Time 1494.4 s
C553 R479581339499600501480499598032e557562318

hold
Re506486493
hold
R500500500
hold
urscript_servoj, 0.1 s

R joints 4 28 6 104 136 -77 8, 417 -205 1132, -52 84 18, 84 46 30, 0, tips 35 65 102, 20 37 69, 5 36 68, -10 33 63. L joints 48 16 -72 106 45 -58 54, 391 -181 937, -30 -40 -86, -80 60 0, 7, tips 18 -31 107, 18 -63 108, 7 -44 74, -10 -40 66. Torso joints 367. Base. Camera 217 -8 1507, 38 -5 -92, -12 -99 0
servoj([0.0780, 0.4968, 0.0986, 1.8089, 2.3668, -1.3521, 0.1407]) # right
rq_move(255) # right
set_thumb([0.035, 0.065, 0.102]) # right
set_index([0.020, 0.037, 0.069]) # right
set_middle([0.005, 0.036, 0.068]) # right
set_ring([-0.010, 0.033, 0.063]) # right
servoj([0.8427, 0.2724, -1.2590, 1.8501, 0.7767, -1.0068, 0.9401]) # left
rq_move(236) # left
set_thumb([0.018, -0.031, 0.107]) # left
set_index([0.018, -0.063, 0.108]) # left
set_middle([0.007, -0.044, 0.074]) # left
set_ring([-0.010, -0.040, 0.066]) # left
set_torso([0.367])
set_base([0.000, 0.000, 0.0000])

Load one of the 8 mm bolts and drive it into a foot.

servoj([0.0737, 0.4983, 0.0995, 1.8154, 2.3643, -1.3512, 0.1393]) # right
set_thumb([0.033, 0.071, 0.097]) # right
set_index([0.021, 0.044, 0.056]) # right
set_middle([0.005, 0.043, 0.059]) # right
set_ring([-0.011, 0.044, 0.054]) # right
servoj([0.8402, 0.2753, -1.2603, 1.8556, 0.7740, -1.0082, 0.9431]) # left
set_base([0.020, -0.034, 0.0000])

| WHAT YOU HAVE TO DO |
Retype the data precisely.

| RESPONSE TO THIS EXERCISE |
Time 1494.4 s
C553 R479581339499600501480499598032e557562318

hold
Re506486493
hold
R500500500
hold
urscript_servoj, 0.1 s

R joints 4 28 6 104 136 -77 8, 417 -205 1132, -52 84 18, 84 46 30, 0, tips 35 65 102, 20 37 69, 5 36 68, -10 33 63. L joints 48 16 -72 106 45 -58 54, 391 -181 937, -30 -40 -86, -80 60 0, 7, tips 18 -31 107, 18 -63 108, 7 -44 74, -10 -40 66. Torso joints 367. Base. Camera 217 -8 1507, 38 -5 -92, -12 -99 0
servoj([0.0780, 0.4968, 0.0986, 1.8089, 2.3668, -1.3521, 0.1407]) # right
rq_move(255) # right
set_thumb([0.035, 0.065, 0.102]) # right
set_index([0.020, 0.037, 0.069]) # right
set_middle([0.005, 0.036, 0.068]) # right
set_ring([-0.010, 0.033, 0.063]) # right
servoj([0.8427, 0.2724, -1.2590, 1.8501, 0.7767, -1.0068, 0.9401]) # left
rq_move(236) # left
set_thumb([0.018, -0.031, 0.107]) # left
set_index([0.018, -0.063, 0.108]) # left
set_middle([0.007, -0.044, 0.074]) # left
set_ring([-0.010, -0.040, 0.066]) # left
set_torso([0.367])
set_base([0.000, 0.000, 0.0000])

Load one of the 8 mm bolts and drive it into a foot.

servoj([0.0737, 0.4983, 0.0995, 1.8154, 2.3643, -1.3512, 0.1393]) # right
set_thumb([0.033, 0.071, 0.097]) # right
set_index([0.021, 0.044, 0.056]) # right
set_middle([0.005, 0.043, 0.059]) # right
set_ring([-0.011, 0.044, 0.054]) # right
servoj([0.8402, 0.2753, -1.2603, 1.8556, 0.7740, -1.0082, 0.9431]) # left
set_base([0.020, -0.034, 0.0000])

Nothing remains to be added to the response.